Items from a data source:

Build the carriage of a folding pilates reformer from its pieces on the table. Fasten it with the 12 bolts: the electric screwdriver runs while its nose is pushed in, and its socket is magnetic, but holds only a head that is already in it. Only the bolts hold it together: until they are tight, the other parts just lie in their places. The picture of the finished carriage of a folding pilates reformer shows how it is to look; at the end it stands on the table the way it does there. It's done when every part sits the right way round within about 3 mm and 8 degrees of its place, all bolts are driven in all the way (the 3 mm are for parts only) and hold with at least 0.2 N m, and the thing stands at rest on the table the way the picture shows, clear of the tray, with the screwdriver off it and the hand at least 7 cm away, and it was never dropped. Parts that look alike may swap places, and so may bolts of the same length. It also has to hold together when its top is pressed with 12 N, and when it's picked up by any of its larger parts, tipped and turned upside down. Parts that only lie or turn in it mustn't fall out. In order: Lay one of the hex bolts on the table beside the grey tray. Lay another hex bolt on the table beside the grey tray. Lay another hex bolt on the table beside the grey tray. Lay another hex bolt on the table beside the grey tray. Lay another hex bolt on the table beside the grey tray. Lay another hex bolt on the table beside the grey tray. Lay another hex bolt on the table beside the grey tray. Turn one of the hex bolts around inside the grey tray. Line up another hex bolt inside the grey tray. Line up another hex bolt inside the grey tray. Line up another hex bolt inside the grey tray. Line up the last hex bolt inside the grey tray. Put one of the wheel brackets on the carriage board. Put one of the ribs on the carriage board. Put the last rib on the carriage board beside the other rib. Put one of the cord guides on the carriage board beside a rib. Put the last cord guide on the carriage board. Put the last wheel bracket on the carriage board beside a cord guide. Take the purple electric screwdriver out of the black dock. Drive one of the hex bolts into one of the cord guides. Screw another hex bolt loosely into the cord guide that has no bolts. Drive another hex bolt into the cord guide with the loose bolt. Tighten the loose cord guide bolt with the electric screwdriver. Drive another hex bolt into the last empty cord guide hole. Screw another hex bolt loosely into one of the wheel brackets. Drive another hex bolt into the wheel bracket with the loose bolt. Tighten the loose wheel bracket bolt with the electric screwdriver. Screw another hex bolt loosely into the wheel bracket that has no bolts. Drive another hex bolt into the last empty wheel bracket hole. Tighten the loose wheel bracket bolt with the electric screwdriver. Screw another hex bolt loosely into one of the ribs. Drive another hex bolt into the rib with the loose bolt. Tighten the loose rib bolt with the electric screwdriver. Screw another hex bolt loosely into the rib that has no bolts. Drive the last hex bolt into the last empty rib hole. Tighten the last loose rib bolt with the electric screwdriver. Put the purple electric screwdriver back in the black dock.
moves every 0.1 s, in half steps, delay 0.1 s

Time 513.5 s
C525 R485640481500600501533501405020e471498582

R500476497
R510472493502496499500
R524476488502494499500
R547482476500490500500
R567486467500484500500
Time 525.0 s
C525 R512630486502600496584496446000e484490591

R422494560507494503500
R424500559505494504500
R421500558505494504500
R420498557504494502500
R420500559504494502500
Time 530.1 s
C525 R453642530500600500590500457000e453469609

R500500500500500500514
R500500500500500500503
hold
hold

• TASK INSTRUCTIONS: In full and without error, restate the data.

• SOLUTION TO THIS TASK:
Build the carriage of a folding pilates reformer from its pieces on the table. Fasten it with the 12 bolts: the electric screwdriver runs while its nose is pushed in, and its socket is magnetic, but holds only a head that is already in it. Only the bolts hold it together: until they are tight, the other parts just lie in their places. The picture of the finished carriage of a folding pilates reformer shows how it is to look; at the end it stands on the table the way it does there. It's done when every part sits the right way round within about 3 mm and 8 degrees of its place, all bolts are driven in all the way (the 3 mm are for parts only) and hold with at least 0.2 N m, and the thing stands at rest on the table the way the picture shows, clear of the tray, with the screwdriver off it and the hand at least 7 cm away, and it was never dropped. Parts that look alike may swap places, and so may bolts of the same length. It also has to hold together when its top is pressed with 12 N, and when it's picked up by any of its larger parts, tipped and turned upside down. Parts that only lie or turn in it mustn't fall out. In order: Lay one of the hex bolts on the table beside the grey tray. Lay another hex bolt on the table beside the grey tray. Lay another hex bolt on the table beside the grey tray. Lay another hex bolt on the table beside the grey tray. Lay another hex bolt on the table beside the grey tray. Lay another hex bolt on the table beside the grey tray. Lay another hex bolt on the table beside the grey tray. Turn one of the hex bolts around inside the grey tray. Line up another hex bolt inside the grey tray. Line up another hex bolt inside the grey tray. Line up another hex bolt inside the grey tray. Line up the last hex bolt inside the grey tray. Put one of the wheel brackets on the carriage board. Put one of the ribs on the carriage board. Put the last rib on the carriage board beside the other rib. Put one of the cord guides on the carriage board beside a rib. Put the last cord guide on the carriage board. Put the last wheel bracket on the carriage board beside a cord guide. Take the purple electric screwdriver out of the black dock. Drive one of the hex bolts into one of the cord guides. Screw another hex bolt loosely into the cord guide that has no bolts. Drive another hex bolt into the cord guide with the loose bolt. Tighten the loose cord guide bolt with the electric screwdriver. Drive another hex bolt into the last empty cord guide hole. Screw another hex bolt loosely into one of the wheel brackets. Drive another hex bolt into the wheel bracket with the loose bolt. Tighten the loose wheel bracket bolt with the electric screwdriver. Screw another hex bolt loosely into the wheel bracket that has no bolts. Drive another hex bolt into the last empty wheel bracket hole. Tighten the loose wheel bracket bolt with the electric screwdriver. Screw another hex bolt loosely into one of the ribs. Drive another hex bolt into the rib with the loose bolt. Tighten the loose rib bolt with the electric screwdriver. Screw another hex bolt loosely into the rib that has no bolts. Drive the last hex bolt into the last empty rib hole. Tighten the last loose rib bolt with the electric screwdriver. Put the purple electric screwdriver back in the black dock.
moves every 0.1 s, in half steps, delay 0.1 s

Time 513.5 s
C525 R485640481500600501533501405020e471498582

R500476497
R510472493502496499500
R524476488502494499500
R547482476500490500500
R567486467500484500500
Time 525.0 s
C525 R512630486502600496584496446000e484490591

R422494560507494503500
R424500559505494504500
R421500558505494504500
R420498557504494502500
R420500559504494502500
Time 530.1 s
C525 R453642530500600500590500457000e453469609

R500500500500500500514
R500500500500500500503
hold
hold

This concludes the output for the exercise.